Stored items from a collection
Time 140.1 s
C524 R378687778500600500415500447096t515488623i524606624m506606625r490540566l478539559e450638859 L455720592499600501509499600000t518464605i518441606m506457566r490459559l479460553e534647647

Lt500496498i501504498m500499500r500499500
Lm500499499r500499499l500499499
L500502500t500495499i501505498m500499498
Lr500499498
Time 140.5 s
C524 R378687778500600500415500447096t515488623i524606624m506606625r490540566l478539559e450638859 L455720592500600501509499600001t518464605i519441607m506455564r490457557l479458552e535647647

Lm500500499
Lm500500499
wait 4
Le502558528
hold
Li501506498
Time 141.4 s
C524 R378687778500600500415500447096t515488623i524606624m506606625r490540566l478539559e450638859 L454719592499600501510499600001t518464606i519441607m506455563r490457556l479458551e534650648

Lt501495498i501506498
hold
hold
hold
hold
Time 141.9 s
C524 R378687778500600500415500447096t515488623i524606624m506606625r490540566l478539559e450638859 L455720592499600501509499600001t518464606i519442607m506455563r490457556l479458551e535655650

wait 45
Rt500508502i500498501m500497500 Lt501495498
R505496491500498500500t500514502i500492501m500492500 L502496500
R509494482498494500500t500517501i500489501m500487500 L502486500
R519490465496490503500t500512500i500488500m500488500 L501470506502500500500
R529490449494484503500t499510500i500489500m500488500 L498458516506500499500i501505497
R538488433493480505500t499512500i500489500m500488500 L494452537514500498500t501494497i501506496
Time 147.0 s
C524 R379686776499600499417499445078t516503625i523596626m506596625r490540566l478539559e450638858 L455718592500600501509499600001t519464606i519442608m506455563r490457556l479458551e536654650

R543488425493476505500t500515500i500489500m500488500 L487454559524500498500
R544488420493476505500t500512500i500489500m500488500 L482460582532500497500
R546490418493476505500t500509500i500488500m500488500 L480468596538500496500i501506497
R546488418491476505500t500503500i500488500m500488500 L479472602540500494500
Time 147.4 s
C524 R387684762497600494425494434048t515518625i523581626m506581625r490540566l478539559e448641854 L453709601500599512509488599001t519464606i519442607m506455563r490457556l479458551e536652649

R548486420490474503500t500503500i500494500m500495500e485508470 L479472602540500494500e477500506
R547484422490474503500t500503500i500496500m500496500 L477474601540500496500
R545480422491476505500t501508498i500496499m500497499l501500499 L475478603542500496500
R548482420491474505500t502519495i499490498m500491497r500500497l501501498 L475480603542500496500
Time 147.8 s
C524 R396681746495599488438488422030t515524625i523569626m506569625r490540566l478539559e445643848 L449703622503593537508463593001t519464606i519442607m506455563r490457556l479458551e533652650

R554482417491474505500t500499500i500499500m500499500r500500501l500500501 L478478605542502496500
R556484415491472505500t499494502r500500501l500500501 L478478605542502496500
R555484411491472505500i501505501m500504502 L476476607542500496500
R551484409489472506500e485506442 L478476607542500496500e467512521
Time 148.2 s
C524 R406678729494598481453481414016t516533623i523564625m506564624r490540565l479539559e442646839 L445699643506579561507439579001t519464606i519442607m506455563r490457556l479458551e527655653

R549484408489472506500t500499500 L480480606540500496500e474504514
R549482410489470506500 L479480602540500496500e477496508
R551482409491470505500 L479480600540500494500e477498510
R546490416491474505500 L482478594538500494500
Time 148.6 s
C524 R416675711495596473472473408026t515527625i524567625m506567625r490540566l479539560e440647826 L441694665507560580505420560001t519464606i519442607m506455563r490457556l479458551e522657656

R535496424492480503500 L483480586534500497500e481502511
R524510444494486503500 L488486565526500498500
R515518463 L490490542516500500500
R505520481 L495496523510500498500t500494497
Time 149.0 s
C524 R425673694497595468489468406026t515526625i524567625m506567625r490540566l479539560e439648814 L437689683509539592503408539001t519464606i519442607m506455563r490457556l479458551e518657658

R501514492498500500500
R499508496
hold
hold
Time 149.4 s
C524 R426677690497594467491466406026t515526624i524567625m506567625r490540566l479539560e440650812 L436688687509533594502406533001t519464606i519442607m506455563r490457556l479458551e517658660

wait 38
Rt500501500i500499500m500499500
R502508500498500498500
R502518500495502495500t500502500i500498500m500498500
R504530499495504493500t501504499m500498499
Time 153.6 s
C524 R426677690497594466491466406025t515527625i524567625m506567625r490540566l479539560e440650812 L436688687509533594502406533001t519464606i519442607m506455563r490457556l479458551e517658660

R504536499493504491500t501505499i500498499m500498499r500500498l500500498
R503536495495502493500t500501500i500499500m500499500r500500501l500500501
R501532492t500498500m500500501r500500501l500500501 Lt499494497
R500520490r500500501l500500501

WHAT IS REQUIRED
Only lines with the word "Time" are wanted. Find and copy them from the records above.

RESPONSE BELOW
Time 140.1 s
Time 140.5 s
Time 141.4 s
Time 141.9 s
Time 147.0 s
Time 147.4 s
Time 147.8 s
Time 148.2 s
Time 148.6 s
Time 149.0 s
Time 149.4 s
Time 153.6 s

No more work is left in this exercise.